I had my 1st chemo yesterday. Labs first. Many tubes as they Needed many for the research study i am in. I got a "take home" fecal test. On demand I could not do that, so i am bringing it back today before my next chemo.
The dr. seems very excited for my journey. He wanted to know again how it was I got to him? I gave hime the story that a wonderful NP I had with me my whole journey went on pregnancy and did not come back. I said i was seeing her in August and wanted to cover the blood numbers. She would tell the new Medical Oncologist I was assigned to and never met. Mine went to Cedars Sinai. I told him i was bothered, so I contacted the DR's office i saw about my blood clot. Threw the COH patient portal i requested an appointment and after about 3 exchanges and phone calls, I got the person on the phone who made the calls and got approval to put in the request to see the hematologist. That is how i arrived in the Dr's office in late September 2023.
Advocating for ourselves. I must say parts of myself yesterday thought this is real. As the Dr scrolled through my numbers and diagnosis, he said i am here at the right time. If i did not do this transplant I would continue to have blood numbers flip around, little by little all that is going on now would decline. I would say I am on the cusp. This may just cure me. I met a young woman half my age who had some bad side aches last July. Had a surgery to supposedly solve the pain, but she got another test and was found though that she had leukemia. What she said? I did not ask her name. But i mentioned her to the DR. and he said her name is Alexa. Her family has 2 people with leukemia, so it is possible it is genetic. I felt so blessed to meet her, she is 3 weeks past transplant and is staying at the hotel local to COH. She said she left the transplant area at the hospital as her body was accepting the new cells and she was feeling great.
Today is my second day. I got the pic line in, and Dennis and Oliver completed the job. My father and brother are named Dennis. Both of these fellows were excellent and explain as they went using the monitor to show the needle into the vein, and confirming the sounds i was hearing was my blood swishing through the vein. Oliver said i was very in tune to the moment to hear the sound and know. Many say nothing as they complete the procedure.
The infusion nurse? She is in the Freedom Day hospital. That area is next to the infusion area I used during my chemo and treatments in 2021 and 2022. It had been for kids with cancer, but it was being renovated for some of the time as i remembered. Now it is the place bone marrow transplant patients get their infusions. One patient had finished the series and the bell was rung for him. All nurses were cheering. I think i head him say it was his 2nd time here.

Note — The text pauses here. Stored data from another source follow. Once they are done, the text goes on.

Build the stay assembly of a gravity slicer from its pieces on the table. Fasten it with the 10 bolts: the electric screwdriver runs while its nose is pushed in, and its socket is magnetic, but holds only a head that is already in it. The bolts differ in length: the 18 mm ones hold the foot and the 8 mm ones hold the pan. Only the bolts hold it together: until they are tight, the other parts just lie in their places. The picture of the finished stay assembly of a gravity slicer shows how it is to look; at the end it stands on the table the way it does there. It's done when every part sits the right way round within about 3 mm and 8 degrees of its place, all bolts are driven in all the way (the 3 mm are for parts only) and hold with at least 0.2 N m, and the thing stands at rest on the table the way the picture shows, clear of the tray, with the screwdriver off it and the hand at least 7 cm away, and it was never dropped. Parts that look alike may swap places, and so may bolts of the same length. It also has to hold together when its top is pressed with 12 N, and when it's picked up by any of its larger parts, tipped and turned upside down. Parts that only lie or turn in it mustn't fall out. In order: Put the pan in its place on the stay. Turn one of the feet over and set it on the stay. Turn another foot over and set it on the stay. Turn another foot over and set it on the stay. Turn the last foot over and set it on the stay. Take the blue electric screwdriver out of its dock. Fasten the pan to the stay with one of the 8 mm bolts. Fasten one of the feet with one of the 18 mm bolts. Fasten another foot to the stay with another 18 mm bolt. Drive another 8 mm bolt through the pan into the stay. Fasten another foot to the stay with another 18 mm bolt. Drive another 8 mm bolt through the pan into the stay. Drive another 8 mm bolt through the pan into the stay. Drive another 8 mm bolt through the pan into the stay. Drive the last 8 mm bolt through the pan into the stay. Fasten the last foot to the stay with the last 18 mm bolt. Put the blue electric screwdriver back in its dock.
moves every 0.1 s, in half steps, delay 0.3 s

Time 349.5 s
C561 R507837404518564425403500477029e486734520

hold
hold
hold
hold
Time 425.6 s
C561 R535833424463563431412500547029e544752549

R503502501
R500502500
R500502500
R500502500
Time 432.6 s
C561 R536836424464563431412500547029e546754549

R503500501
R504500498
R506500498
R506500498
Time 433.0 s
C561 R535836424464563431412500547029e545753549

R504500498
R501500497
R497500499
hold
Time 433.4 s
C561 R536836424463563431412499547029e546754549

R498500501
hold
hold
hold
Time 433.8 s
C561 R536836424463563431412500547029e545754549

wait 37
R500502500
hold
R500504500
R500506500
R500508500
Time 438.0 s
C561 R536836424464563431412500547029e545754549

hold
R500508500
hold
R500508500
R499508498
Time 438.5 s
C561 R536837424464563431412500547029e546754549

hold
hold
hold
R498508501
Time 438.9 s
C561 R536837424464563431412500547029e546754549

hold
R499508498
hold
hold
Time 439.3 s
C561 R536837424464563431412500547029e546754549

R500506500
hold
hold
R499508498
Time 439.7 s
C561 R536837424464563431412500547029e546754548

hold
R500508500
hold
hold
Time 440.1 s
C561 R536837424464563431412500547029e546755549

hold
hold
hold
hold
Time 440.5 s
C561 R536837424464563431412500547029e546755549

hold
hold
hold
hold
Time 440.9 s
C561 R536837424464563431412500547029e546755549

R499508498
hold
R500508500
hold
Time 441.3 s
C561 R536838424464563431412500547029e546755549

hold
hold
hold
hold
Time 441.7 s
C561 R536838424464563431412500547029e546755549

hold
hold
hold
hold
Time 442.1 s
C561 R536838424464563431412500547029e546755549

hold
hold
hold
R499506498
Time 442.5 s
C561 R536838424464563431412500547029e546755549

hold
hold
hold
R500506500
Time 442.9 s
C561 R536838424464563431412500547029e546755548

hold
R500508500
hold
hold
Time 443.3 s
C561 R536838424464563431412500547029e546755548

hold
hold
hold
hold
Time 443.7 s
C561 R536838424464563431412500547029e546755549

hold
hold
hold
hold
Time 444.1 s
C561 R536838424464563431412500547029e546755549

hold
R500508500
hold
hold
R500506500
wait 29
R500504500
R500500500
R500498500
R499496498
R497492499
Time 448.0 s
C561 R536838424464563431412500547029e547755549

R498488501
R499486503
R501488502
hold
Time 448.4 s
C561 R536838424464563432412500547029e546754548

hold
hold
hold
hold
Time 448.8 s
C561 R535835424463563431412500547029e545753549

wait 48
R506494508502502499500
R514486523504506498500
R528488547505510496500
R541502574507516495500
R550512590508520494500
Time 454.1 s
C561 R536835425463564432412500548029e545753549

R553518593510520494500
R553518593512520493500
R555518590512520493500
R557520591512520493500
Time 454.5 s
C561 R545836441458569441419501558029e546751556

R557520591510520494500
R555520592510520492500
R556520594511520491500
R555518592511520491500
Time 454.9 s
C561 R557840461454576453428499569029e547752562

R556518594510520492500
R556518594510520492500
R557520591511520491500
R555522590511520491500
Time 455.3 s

My nurse was delightful. She confirmed that the Dr. was right about my 5 days if chemo. No heavy nausea has been reported by her patients. Fatigue and for some bowel issues. BUT, the 2nd one dose of chemo will cause hair loss. Yep, I had about 1.5 hours thinking I would not lose my hair. I had already stopped at the Positive image center to ask how much notice they need to cut my hair. I asked Mayra there if she would show me how to style my curly wig. I said I never wore it as I thought my initial move from long hair for 40 years to short hair was too much of a shock in November of 2023. This wig was too much. I had another short one i wore. I attended a convention wearing that wig and a number of people said they loved my new hair style. I think it is important to talk about this subject. For cancer patients and those who face the loss of their hair, my hope is their hospital or treatment facility has a department that address this and assists. The COH has one, that had been in a small room in the women's center in 2021 when i got my hair cut there. It did move into a wing of the hospital being renovated. A beautiful set of rooms I will post a picture of later.
I woke up today having cereal and coffee. Next is a lot more water.